Я увидела ее нешуточную тревогу и стала сама не своя. Рассеянно слушала рассказы странников и их старинные, тягучие песни. Правда, одна песня меня оживила. Песня про паломничество во Иерусалим:

Как по Божией горе
Там поклоннички идут.
Там поклоннички идут,
В руках свечечки несут.
Там Христос проходил,
И следочки проследил…
Ой, блаженный этот путь,
Куда страннички идут.
В Русалим они идут,
А их Ангелы ведут…

Послушала я эту песню, и так захотелось мне быть ведомой в Иерусалим Ангелами! Хоть и тяжкой была весть о смерти Карпуни-книгочея, но замечталась я. Захотелось идти вместе со странничками, с помощью Ангела двигаться не по дороге, а над дорогой. Лететь, как пушинка, ветром с одуванчика сдунутая…

В глухую полночь пришла маменька. Ее лицо было по-прежнему серым, а под глазами тонкая синева появилась. Я заволновалась, стала расспрашивать, что случилось.

– Потом, потом, – отмахнулась она. – Давай ложиться спать.

Наутро, по зазимку, странники ушли, оставив на серебристой тропке темные следы. Маменька помахала им с нашего приземистого крылечка рукой и как-то блекло сказала:

– Вот чего, дочка… Я ночью у Шапкиных была… Ты, если что, к ним обращайся. Шапкины-то нам родня. Хоть и дальняя, да родня.

– А зачем мне к ним обращаться? – с беспокойством спросила я.

– Да мало ли что, – уклончиво ответила маменька и отвела взгляд на узкое, хмурое окошко.

…Наступил декабрь. Холодный, свинцовый, с колючими метелями. И вот как-то по нешуточному морозу маменька вышла за дровами и простудилась. Да так, что слегла. Я делала все, что она наказывала. И топленым салом ее растирала, и кипяченым молоком с медом поила и разными травяными отварами. Ничего не помогало. Маменька сохла, ей становилось все хуже и хуже. Тогда я позвала Шапкину Варвару и Зайцеву Капитолину. Они знали средства от разных хворей. Принялись лечить маменьку, а потом зашептались: «Врача бы надо позвать, врача…» Только вот беда: врач был только в селе Конобеево.
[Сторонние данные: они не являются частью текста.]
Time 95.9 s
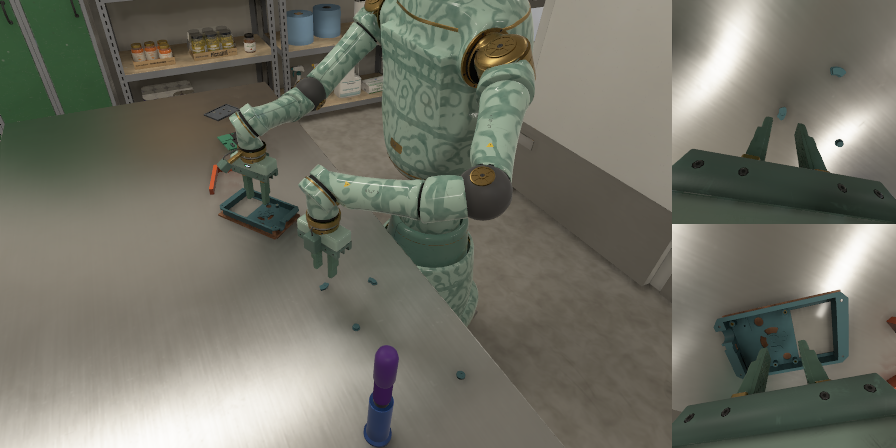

Далековато, а тут как назло беспросветными метелями дорогу занесло так, что добраться до Конобеева можно было только на лыжах. Варвара сказала, что отправит за врачом мужа Николая.

– Не надо врача, – сипло сказала маменька, – я к Василию отхожу.

– К кому? – спросила Варвара и тихо сказала, обратившись ко мне: – Плоха, бредит, наверно.

Маменька приподнялась на смятой постели и отрешенно проговорила:

– К книгочею Карпуне, Варенька, к Василию Афанасьевичу Карпунину, в иночестве Вонифатию… Встреча у меня с ним будет… На небе… Как старец Григорий говорил.

Потом она туманно посмотрела на меня:

– А ты, дочка, держись старца Григория, а потом… Потом его стригачек – сестер Петриных. И еще… Ты хотела стать странницей… Благословляю. Ходи по святым местам, молись за душу мою грешную…

Маменька закрыла глаза и тихо уснула. Подхожу, смотрю: нет! – не уснула. Умерла! Я вся оцепенела, а в уме мысли о смерти закрутились. Смерть… Странники много говорили о смерти. «Смерть, – говорили они, – это в новую жизнь переход». Только меня это воспоминание не утешило. Показалось, будто я лишилась части самой себя. В душе заболела пустота. Я не знала, чем ее заполнить, как избавиться от боли. Вот ведь как: оказывается, даже пустота болеть может.

Смутно помню, как суетились Шапкины и Зайцевы. Обмыли маменьку, одели в новое платье и положили в простой, сколоченный из сосновых досок гроб. Кто-то стал читать над гробом Псалтырь. Невесть откуда взялись какие-то наши родственники, которых я видела всего два раза в жизни. На третий день пришел круглолицый священник и добрым голосом отпел усопшую. Потом мужики положили гроб на салазки и, встав на лыжи, отвезли его на кладбище. От болящей пустоты у меня подкосились ноги, и я слегла. Несколько дней пролежала в забытьи.